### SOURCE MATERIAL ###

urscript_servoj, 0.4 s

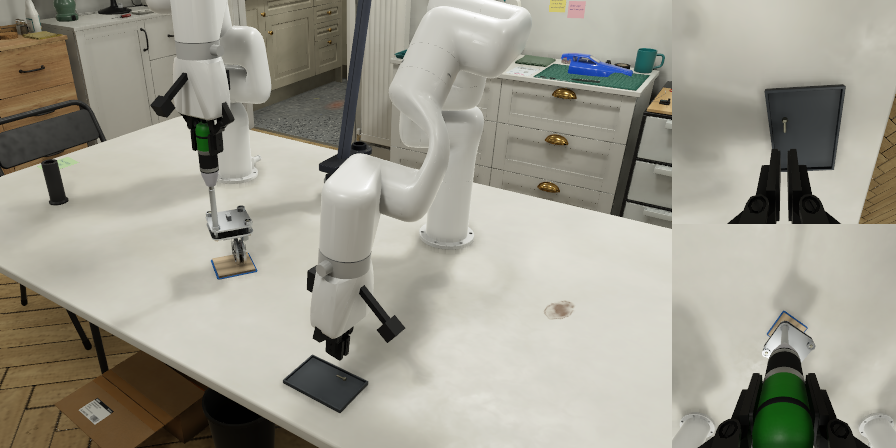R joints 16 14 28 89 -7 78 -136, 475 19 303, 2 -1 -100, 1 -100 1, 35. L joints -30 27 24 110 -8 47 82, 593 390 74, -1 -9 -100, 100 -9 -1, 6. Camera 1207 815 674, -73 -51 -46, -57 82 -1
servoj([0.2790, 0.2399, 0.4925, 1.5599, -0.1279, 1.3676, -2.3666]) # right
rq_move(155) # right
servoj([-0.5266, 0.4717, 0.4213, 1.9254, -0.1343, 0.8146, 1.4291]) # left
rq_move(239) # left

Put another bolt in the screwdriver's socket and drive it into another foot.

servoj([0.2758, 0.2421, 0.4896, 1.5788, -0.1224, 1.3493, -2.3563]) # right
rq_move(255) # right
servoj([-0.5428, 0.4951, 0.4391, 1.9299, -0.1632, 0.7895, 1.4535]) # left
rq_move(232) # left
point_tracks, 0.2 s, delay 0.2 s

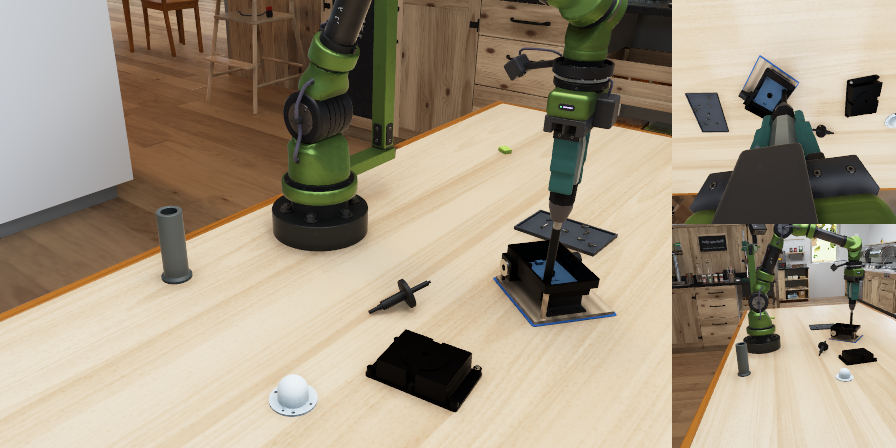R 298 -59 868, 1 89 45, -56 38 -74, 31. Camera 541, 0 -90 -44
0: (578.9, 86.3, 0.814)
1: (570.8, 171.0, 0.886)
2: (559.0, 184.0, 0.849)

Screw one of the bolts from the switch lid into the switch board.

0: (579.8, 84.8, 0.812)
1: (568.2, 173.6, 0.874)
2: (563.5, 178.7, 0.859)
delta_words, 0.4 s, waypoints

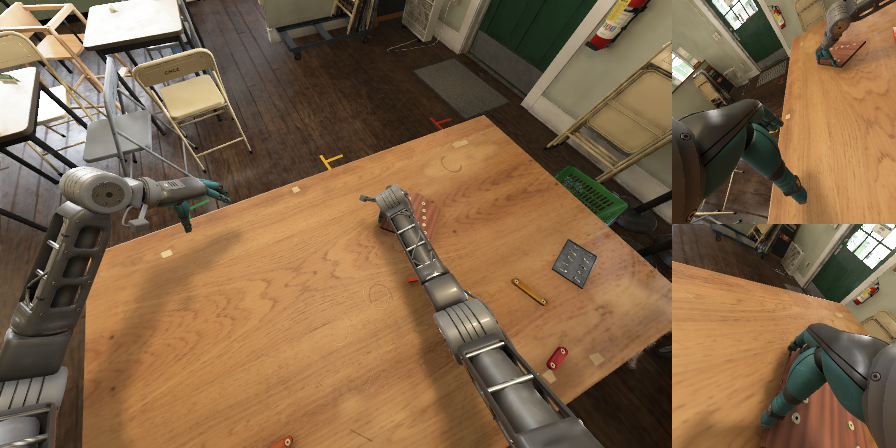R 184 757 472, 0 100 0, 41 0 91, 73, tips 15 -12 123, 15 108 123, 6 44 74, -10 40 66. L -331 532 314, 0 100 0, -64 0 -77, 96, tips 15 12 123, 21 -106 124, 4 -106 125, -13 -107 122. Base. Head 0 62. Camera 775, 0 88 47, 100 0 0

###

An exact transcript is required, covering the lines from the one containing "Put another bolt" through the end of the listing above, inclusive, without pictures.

Put another bolt in the screwdriver's socket and drive it into another foot.

servoj([0.2758, 0.2421, 0.4896, 1.5788, -0.1224, 1.3493, -2.3563]) # right
rq_move(255) # right
servoj([-0.5428, 0.4951, 0.4391, 1.9299, -0.1632, 0.7895, 1.4535]) # left
rq_move(232) # left
point_tracks, 0.2 s, delay 0.2 s

R 298 -59 868, 1 89 45, -56 38 -74, 31. Camera 541, 0 -90 -44
0: (578.9, 86.3, 0.814)
1: (570.8, 171.0, 0.886)
2: (559.0, 184.0, 0.849)

Screw one of the bolts from the switch lid into the switch board.

0: (579.8, 84.8, 0.812)
1: (568.2, 173.6, 0.874)
2: (563.5, 178.7, 0.859)
delta_words, 0.4 s, waypoints

R 184 757 472, 0 100 0, 41 0 91, 73, tips 15 -12 123, 15 108 123, 6 44 74, -10 40 66. L -331 532 314, 0 100 0, -64 0 -77, 96, tips 15 12 123, 21 -106 124, 4 -106 125, -13 -107 122. Base. Head 0 62. Camera 775, 0 88 47, 100 0 0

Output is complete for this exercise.